Congress can do much to improve the government’s cash flow. Withholding on payments to US independent contractors (already required on income paid to nonresident alien contractors) would close the tax gap caused by these taxpayers. Tightening up the rules defining “employee” (already done by a number of states) would cause more workers to be reclassified as the employees that they really are, subjecting their income to payroll taxes and W-2 reporting – and closing the S Corporation loophole would stem significant loss of revenue.

And withholding on income paid to US government contractors would further reduce the tax gap – more than 60,000 contractors owed more than $7 billion in unpaid taxes in 2007. (The Senate already has a bill to ban tax scofflaw contractors from future government contracts.)

New withholding and reporting procedures and a tighter definition of employee combined with tax reforms that simplify both individual and small business taxes is the way to reduce the size of the IRS, not budget cuts that impinge on tax collection.
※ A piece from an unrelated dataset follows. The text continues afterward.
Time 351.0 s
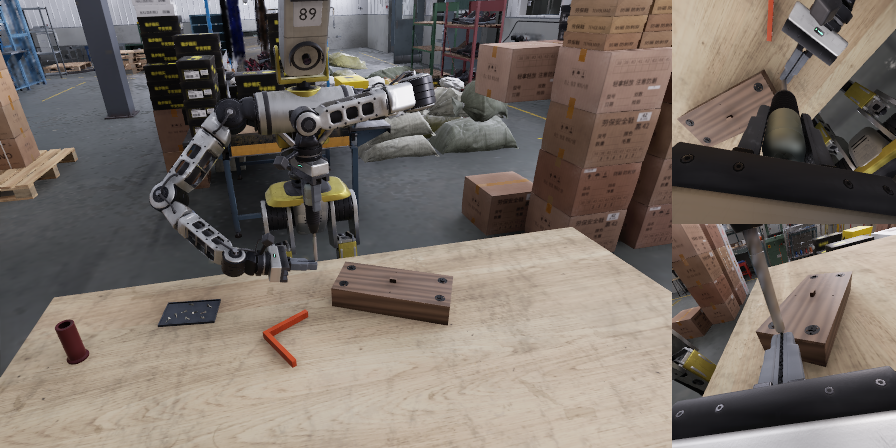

Until these reforms can be enacted, Congress needs to fund the IRS so it can meet its dual responsibilities of serving the needs of US taxpayers and collecting the taxes already owed to Uncle Sam.

– Paula N. Singer is a tax attorney with Vacovec, Mayotte & Singer LLP and author of many articles in tax journals and 11 tax guidebooks published by Windstar Publishing (now Thomson Reuters). She owned small businesses with tax-related products and services for over 20 years.